I may have a kid later in life with a thai lady, be damn sure I`d be getting one done. Anytime you marry a prostitute this should be a given.
I married a client and had his child. No pre nup. No paternity test necessary because the child is undoubtedly his (I spent every moment with him between the time I retired from this profession and the time I opened my business well after the child was born). Our child was blessed with some of his father's handsome features and a skin tone that is a blend of both parents.

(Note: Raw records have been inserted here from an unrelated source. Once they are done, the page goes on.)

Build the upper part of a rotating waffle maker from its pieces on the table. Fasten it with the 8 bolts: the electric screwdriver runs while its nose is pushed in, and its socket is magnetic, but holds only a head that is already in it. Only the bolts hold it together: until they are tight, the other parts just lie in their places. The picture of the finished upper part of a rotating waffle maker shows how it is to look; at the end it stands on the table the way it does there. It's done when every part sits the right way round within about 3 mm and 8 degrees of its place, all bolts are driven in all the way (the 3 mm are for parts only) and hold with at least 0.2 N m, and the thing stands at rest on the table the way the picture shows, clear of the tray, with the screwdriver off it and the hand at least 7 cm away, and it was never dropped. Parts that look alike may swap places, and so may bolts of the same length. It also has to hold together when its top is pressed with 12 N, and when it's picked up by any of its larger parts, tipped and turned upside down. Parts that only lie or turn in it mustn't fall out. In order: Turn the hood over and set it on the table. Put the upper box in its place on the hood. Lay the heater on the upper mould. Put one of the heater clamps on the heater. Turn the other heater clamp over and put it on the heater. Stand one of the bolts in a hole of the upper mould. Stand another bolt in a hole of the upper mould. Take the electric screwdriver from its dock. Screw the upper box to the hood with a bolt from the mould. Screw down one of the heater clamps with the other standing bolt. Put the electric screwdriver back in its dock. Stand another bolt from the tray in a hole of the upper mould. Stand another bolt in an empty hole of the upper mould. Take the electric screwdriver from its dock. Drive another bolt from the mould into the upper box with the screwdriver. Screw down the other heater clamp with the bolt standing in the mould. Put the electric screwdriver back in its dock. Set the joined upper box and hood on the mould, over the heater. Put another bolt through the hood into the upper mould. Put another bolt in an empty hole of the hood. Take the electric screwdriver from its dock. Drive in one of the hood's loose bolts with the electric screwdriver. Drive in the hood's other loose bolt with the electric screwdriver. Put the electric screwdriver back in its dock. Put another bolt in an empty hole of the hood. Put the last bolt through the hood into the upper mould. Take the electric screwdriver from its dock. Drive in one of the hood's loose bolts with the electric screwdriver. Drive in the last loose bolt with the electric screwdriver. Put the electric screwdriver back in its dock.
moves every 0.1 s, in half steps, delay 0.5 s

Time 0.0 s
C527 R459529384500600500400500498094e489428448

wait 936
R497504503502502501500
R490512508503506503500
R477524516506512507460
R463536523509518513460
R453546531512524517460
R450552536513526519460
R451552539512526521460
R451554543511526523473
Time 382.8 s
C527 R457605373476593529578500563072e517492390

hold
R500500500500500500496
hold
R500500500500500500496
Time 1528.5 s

We are currently divorcing now. No pre nup necessary because I left him with everything he wanted or needed. I only took what mattered to me-
my freedom and
independence back...and of course my half of our amassed library.
I didn't even take what I put in when we began the relationship. Our initial cohabitation agreement awarded me half of the furnishings and appliances etc we purchased (we split the cost to completely furnish the house prior to moving in) and a cash sum of somewhere around $10,000 to get me set up. We took the part about children out, because we originally were not planning any (Our choice in furniture reflected that decision- oops!) Basically, we procrastinated getting it signed and forgot about it until I was pregnant with our son at which point we threw it out. I left him with the majority of the furniture, took not a single penny and even signed over a trailor that he required for work a few months after our seperation.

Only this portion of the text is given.